Marchand E, Müller T, Knabner P (2012)
Publication Status: Published
Publication Type: Journal article, Review article
Publication year: 2012
Publisher: Springer Verlag (Germany)
Book Volume: 16
Pages Range: 691-708
Journal Issue: 3
DOI: 10.1007/s10596-012-9279-1
We consider the modeling and simulation of compositional two-phase flow in a porous medium, where one phase is allowed to vanish or appear.

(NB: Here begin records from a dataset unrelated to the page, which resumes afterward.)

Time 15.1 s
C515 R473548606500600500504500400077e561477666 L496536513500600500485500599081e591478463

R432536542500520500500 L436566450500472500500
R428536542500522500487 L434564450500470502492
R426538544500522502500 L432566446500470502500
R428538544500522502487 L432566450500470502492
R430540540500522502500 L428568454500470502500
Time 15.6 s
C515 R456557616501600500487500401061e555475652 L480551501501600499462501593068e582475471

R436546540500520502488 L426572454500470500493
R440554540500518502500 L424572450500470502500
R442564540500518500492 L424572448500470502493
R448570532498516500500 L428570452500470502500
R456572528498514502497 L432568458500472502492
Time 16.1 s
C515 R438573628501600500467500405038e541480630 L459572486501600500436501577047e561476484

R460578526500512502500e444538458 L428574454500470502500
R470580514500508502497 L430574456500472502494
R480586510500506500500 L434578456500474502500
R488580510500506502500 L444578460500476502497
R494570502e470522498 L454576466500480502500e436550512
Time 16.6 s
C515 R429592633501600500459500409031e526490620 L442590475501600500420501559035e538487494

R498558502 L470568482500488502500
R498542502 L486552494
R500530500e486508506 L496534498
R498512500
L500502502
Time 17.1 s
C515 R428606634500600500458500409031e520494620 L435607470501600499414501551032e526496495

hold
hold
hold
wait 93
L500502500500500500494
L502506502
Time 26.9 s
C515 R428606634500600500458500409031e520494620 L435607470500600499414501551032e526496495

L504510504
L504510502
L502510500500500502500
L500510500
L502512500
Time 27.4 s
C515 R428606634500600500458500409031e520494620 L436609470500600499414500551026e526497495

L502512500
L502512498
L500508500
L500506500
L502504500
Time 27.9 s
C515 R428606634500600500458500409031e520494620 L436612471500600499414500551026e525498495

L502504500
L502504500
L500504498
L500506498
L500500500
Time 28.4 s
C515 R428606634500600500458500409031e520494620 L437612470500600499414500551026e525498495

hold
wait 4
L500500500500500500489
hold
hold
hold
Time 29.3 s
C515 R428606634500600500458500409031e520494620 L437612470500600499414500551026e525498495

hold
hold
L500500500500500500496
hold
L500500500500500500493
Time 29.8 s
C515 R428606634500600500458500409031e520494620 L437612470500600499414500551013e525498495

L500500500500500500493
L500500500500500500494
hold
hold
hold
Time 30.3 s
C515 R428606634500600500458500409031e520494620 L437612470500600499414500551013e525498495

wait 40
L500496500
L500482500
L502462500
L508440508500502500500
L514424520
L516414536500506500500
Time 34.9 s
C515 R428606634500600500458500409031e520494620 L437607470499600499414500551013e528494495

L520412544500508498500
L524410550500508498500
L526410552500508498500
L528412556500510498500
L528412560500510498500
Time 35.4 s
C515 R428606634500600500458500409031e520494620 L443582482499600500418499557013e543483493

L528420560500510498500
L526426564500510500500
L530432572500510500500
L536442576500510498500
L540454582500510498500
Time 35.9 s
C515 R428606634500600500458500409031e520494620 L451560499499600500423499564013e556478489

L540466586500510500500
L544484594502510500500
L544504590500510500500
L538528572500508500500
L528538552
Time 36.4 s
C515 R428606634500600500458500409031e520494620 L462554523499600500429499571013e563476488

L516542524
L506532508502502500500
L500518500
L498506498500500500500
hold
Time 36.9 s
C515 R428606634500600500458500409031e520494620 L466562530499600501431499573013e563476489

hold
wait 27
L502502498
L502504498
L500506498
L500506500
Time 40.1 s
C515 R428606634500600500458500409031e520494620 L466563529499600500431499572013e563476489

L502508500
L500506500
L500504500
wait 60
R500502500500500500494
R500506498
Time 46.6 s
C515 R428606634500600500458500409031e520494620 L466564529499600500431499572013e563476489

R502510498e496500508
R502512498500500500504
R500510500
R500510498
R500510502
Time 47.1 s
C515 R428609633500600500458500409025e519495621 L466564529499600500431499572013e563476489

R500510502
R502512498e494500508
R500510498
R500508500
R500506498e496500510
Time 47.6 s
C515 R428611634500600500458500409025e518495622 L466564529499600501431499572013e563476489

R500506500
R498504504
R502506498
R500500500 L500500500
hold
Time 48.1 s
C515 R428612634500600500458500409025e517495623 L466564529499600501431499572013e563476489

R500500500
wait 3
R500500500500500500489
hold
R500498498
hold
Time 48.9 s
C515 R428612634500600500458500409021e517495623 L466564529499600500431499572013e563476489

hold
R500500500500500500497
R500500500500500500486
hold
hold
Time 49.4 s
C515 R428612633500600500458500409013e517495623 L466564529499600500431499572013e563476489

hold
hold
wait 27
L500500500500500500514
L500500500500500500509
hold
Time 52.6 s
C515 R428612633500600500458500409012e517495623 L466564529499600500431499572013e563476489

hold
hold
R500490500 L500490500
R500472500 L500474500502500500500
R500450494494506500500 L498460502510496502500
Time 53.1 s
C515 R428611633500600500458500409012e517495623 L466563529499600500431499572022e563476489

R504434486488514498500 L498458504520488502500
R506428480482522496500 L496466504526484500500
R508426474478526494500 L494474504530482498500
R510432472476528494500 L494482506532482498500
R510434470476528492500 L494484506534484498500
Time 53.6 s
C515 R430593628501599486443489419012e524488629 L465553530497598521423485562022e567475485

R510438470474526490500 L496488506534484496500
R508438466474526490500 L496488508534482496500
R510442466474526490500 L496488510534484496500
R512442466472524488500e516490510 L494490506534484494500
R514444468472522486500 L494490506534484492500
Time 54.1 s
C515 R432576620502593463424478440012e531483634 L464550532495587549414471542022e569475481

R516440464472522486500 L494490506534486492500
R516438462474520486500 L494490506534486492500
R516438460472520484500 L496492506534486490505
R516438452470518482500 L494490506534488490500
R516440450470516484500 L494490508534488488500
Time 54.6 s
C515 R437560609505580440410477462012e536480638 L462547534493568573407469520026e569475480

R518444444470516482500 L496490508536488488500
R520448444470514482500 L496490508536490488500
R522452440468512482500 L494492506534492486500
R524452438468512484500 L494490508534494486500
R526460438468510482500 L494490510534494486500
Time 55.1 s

The modeling of Marchand et al. (in review) leads to a nonlinear system of two conservation equations. Each conservation equation contains several nonlinear diffusion terms, which in general cannot be written as a function of the gradients of the two principal unknowns. Also the diffusion coefficients are not necessarily explicit local functions of them. For the generalised mixed finite elements approximation, Lagrange multipliers associated to each principal unknown are introduced, the sum of the diffusive fluxes of each component is explicitly eliminated and the static condensation leads to a "global" nonlinear system of equations only in the Lagrange multipliers also including complementarity conditions to cope with vanishing or appearing phases. After time discretisation, this system can be solved at each time step using a semi-smooth Newton method. The static condensation involves "local" nonlinear systems of equations associated to each element, solved also by a semismooth Newton method. The algorithm is successfully applied to 1D and 2D examples of water-hydrogen flow involving gas phase appearance and disappearance. © 2012 Springer Science+Business Media B.V.
APA:
Marchand, E., Müller, T., & Knabner, P. (2012). Fully coupled generalised hybrid-mixed finite element approximation of two-phase two-component flow in porous media. Part II: Numerical scheme and numerical results. Computational Geosciences, 16(3), 691-708. https://doi.org/10.1007/s10596-012-9279-1
MLA:
Marchand, Estelle, Torsten Müller, and Peter Knabner. "Fully coupled generalised hybrid-mixed finite element approximation of two-phase two-component flow in porous media. Part II: Numerical scheme and numerical results." Computational Geosciences 16.3 (2012): 691-708.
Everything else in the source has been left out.